Pastor’s Pen – November 2017

By November 1, 2017Pastor's Pen

There is nothing like the wave of color that spreads across the trees of this great sate to cause one to slide into a “Fall” state of mind. As the colors deepen and drown out the last of the green leaves, my mind turns to all things autumn. I love the deep brown of dead corn stalks and the rust brown of soy beans waiting to be harvested.

Nothing is more beautiful to me than a lawn carpeted with leaves of various shades of brown, red and yellow. There is something in the crunch of leaves under foot during a leisurely stroll that satisfies the primal soul as it drains away the demands of our rushed modern world. Such a scene is surpassed only by leaves animated by the wind. Released from captivity they run along the ground and interact with each other like carefree children; or suddenly they take flight and ride the currents like  great raptors soaring on unseen thermals.

But Fall is more than harvest season or colorful leaves playing in the streets. It is a reminder that we live in a world of constant change. Autumn didn’t just drop out of the sky suddenly, but it has been in a subtle process for weeks now and it slowly but inevitably will dissolve into Winter.

This slow but continual change is as good an analogy for life as can be offered.
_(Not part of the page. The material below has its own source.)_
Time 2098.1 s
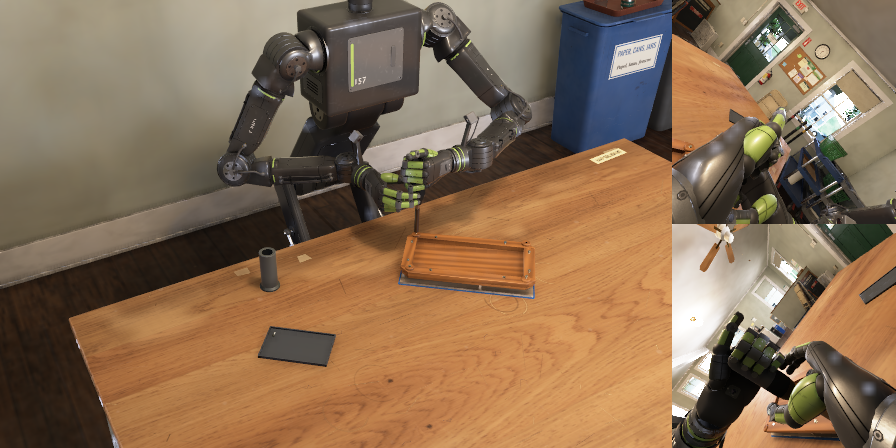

For example, I don’t remember when I began to experience physical pain every morning when I move to get out of bed. I only recognize it now that it has reached a certain threshold. Kind of like missing the first few leaves that hint at the approach of fall, but then suddenly catching a sundrenched mountain side of full color. Our perception of change only kicks in when that change reaches a certain threshold and then we are suddenly struck with the reality that things are different. It seems like just yesterday we were celebrating the 4th of July!

To a very great extent, the same is true of life in general. The pile of leaves I jumped in when a child looked just like the pile of leaves I rake up today, but my body will no longer tolerate a belly-flop into that deceptively soft looking pile of leaves. When did this change happen? Like the season itself, I suspect my  physical limitation did not suddenly happen, but it evolved over the course of many years until one day the suddenness of the subtle but relentless change happened.

It was the suddenness of that slow but relentless change that really rocked me just a few days ago. Karen and I were discussing how we would celebrate Thanksgiving Day (the epitome of Fall for me) now that Dad sold his house and would be coming to live with us. Without much thought, I said that perhaps Dad would want to celebrate one last Thanksgiving meal at his house . . .and the suddenness of the change that has been coming for 50 years hit me like a ton of bricks.

I will still stroll in leave covered woods, but it will not be in the woods where my brother and I  played cowboys and Indians. I will still celebrate Thanksgiving Day with family and friends, but after this year, it will never again be in the house where I was nurtured and my parents spent their entire married life. On some level we actually do see change coming, but it almost always takes some defining moment for that change to really hit home . . . and that defining moment always seems sudden.

It is the suddenness of that defining moment that causes many to become reactionary. Change may have been on the horizon for many years, but the suddenness of recognition causes us to try to stop the change. But herein lies a fundamental truth, I cannot stop the leaves turning from green to gold because I do not like the season that follows (here envision winds howling and snow blowing).

I like what the great story teller Garrison Keller says about falling: “It’s not the fall that hurts us, it is the things we do to try to keep from falling that hurts us.” Generally change in our world is not what hurts us, but it is the things we do to try to stop the change that causes us damage. We are living in a time of great national distress but that distress is not so much from how things have changed as it is to the lengths and tactics many people are willing to employ to stop that change. Hate, blaming, finger-pointing, demonizing, warmongering, belittling and division will not stop the change that has been coming my entire life anymore than yelling at the trees will stop them from changing colors.  The above mentioned actions only make living in the season harder. Winter is coming whether I like it or not.

It is time for Christians to quit engaging in, accepting, tolerating, or ignoring the current atmosphere of the Harlot Rome and to reclaim the humility of Jesus the Christ. This season is the perfect time for confession and healing. We can reclaim Christ by nurturing the spirit of Thanksgiving.

When you read about the very first Pilgrims you don’t get the sense that they blamed their very bad plight on the government in England, or their provincial leaders , or people of a different color for their terrible circumstances. They thanked God for the life they had, for the food they had, for friends and families they had in the midst of the bleakest of times. Our current national distress speaks more to a loss of the Christian spirit of thanksgiving than anything else.

I wonder if we learned to appreciate the colorful leaves instead of complaining about them blowing on our lawns, if we slowed down and noted the subtle colors of the harvest instead of  the complaining about the smells of farming, if we appreciated the multicolored children playing as God’s diversity instead of complaining about them being in the streets,.  If we could simply thank God for our multiple blessings instead of focusing on manufactured woes, wouldn’t life be better?

I am going to kick leaves, watch the harvest, enjoy the cool air, eat a Thanksgiving meal with my 93 year-old father, and thank God for all that is!